Participants were 10 male and 10 female native Azerbaijani speakers in Tabriz, north-west of Iran. They were born and grown in Tabriz, always used Azerbaijani as the communication language, and reported no history of hearing or other speech problems. They had a mean (SD) age of 30.4 (5.4) years. An informed consent form was obtained from all participants.

2.2. Stimuli

A 29-year-old male native speaker of Azerbaijani from Tabriz produced several examples of the word /bœl/ ‘divide’ in isolation. All tokens were recorded in a sound-treated room using a ZOOM H6 recorder positioned at approximately 20 cm in front of the speaker. Recordings were at a sampling rate of 44.1 kHz with 16bit resolution. One natural production of the token /bœl/ was selected. The selected token had no sudden changes in formants during the periodic portion of the signal, no changes in fundamental frequency, and no clicks.For the resynthesis of the tokens, a periodic portion of the vowel wave form was manually extracted from the /bœl/ token, from the end of the /b/ burst to the last zero crossing of the vowel waveform before the silent gap. The first three formants (f1, f2, and f3) were measured using the standard LPC analysis in Praat (version 6.0.21). The first formant was 475 Hz, the second formant was 1386 Hz, and the third formant was 2273 Hz. The average intensity was 70 dB. We synthesized this token in Praat and created 24 stimuli for the perception experiment. Three sets of tokens were made: (1) by only manipulating the f3, (2) by only manipulating the f2, (3) by manipulating f2 and f3. For each set, eight spectral steps (equal along a bark scale [1 step = 0.22 Bark for f2 and 1 step = 0.19 Bark] for f3) were created (Figure 5).

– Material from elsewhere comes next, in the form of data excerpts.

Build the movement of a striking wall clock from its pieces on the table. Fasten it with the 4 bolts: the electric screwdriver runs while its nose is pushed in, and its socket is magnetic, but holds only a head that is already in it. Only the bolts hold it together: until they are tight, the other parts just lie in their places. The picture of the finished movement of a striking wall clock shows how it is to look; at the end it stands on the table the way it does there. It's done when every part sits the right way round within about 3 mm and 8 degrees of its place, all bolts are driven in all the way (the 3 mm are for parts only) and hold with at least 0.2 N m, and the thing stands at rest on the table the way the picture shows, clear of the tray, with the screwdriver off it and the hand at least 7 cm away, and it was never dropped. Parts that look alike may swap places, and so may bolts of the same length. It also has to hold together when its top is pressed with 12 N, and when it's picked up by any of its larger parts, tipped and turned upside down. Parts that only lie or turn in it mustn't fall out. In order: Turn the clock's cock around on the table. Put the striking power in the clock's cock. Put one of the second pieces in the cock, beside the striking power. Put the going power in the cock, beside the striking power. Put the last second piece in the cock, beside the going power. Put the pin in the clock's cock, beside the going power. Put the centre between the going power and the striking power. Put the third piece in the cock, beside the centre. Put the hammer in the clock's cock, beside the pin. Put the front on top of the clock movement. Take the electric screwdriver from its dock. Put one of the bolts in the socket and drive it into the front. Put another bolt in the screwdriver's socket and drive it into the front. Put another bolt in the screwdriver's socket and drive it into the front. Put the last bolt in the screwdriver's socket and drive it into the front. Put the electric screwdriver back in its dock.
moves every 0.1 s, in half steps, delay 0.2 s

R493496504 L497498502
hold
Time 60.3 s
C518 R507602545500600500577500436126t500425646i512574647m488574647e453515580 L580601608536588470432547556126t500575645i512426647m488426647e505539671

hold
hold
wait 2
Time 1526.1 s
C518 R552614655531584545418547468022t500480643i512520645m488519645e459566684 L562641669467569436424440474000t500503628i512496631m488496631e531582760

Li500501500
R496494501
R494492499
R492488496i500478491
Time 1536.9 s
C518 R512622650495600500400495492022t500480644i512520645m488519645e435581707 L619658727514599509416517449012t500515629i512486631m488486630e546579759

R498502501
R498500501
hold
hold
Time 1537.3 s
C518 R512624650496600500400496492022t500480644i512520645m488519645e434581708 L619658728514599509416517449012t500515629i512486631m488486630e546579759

Figure 5. Stimuli f2 and f3 values.

We decided to use extreme spectral values within the one standard deviation of the mean for these vowels as absolute exemplars. The values of the two stimuli are based on mean values of the Azerbaijani vowels /œ/ and /ɯ/ in productions of male speakers reported by Ghaffarvand Mokari and Werner (2016). The absolute /œ/like instance was the token with the highest f2 and the lowest f3 (the upper-right corner in Figure 5) and the absolute /ɯ/like instance was the token with the lowest f2 and the highest f3 in the continuum (the lower-left corner in Figure 5). Additionally, we asked four Azerbaijani native listeners to approve if synthetic tokens were the exemplars of the intended vowels to use in the experiment.

On each trial of the test in a XAB task, three vowel tokens were played and the listeners were asked to decide whether the first vowel sounded like the second (A) or third (B). The second and third tokens were the most /œ/like and /ɯ/like stimulus, and the first token was one of the 24 stimuli. Participants had to classify each of the 24 stimuli as one of the two absolute exemplars of the vowels. Following Werker and Logan (1985) and Escudero, Benders, and Lipski (2009) the interval between the three tokens was set to 1.2 seconds in order to ensure language-specific phonological processing. The order of the presentation of the A and B stimuli was counterbalanced, leading to 48 different XAB trials, which were presented four times each. This way, we ended up with a total of 192 trials.

2.3. Procedure

The listeners were tested individually in a quiet room by native Azerbaijani speakers who gave all instructions in Azerbaijani. Prior to the experiment, the absolute exemplars of the vowels (the most /œ/like token and the most /ɯ/like token of the stimulus set) were played and participants were asked to pronounce each endpoint and mention three words that include that vowel. This was to ensure that the tokens were easily identifiable as the intended Azerbaijani vowels by native Azerbaijani listeners (Escudero et al., 2009). The listeners were asked to click on a computer screen displaying the numbers “1”, “2”, and “3”. The number “1” was presented in grey color and was non-clickable. The test was carried out on a PC using Praat. The experiment lasted approximately 20 minutes for each participant. They had a 5minute break in the middle of the experiment. All participants’ accuracy in discrimination of the absolute exemplars of either Azerbaijani /œ/ or /ɯ/ was more than 80%, so we did not exclude any of them.

2.4. Analysis

We performed logistic regression analysis to investigate the listeners’ use of different spectral information. The equation (1) is the example equation used for a model including f2 and f3.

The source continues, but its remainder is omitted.